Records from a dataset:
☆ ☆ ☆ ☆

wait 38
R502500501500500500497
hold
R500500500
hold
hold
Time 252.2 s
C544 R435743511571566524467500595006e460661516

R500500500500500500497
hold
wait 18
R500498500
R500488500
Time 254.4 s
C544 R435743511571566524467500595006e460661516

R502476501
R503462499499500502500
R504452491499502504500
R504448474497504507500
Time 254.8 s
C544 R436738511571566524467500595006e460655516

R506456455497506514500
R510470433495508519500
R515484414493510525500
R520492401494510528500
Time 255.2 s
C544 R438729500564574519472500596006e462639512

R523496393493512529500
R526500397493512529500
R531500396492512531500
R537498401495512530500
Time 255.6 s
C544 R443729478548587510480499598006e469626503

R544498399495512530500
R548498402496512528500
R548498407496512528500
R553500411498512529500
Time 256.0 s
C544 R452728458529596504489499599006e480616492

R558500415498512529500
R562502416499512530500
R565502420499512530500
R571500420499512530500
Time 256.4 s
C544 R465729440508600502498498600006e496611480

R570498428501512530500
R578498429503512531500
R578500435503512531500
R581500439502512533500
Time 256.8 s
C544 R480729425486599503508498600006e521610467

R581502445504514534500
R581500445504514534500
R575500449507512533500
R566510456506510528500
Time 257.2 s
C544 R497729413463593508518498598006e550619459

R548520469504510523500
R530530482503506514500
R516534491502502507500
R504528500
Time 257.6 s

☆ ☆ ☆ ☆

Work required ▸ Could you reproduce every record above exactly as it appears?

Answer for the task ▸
wait 38
R502500501500500500497
hold
R500500500
hold
hold
Time 252.2 s
C544 R435743511571566524467500595006e460661516

R500500500500500500497
hold
wait 18
R500498500
R500488500
Time 254.4 s
C544 R435743511571566524467500595006e460661516

R502476501
R503462499499500502500
R504452491499502504500
R504448474497504507500
Time 254.8 s
C544 R436738511571566524467500595006e460655516

R506456455497506514500
R510470433495508519500
R515484414493510525500
R520492401494510528500
Time 255.2 s
C544 R438729500564574519472500596006e462639512

R523496393493512529500
R526500397493512529500
R531500396492512531500
R537498401495512530500
Time 255.6 s
C544 R443729478548587510480499598006e469626503

R544498399495512530500
R548498402496512528500
R548498407496512528500
R553500411498512529500
Time 256.0 s
C544 R452728458529596504489499599006e480616492

R558500415498512529500
R562502416499512530500
R565502420499512530500
R571500420499512530500
Time 256.4 s
C544 R465729440508600502498498600006e496611480

R570498428501512530500
R578498429503512531500
R578500435503512531500
R581500439502512533500
Time 256.8 s
C544 R480729425486599503508498600006e521610467

R581502445504514534500
R581500445504514534500
R575500449507512533500
R566510456506510528500
Time 257.2 s
C544 R497729413463593508518498598006e550619459

R548520469504510523500
R530530482503506514500
R516534491502502507500
R504528500
Time 257.6 s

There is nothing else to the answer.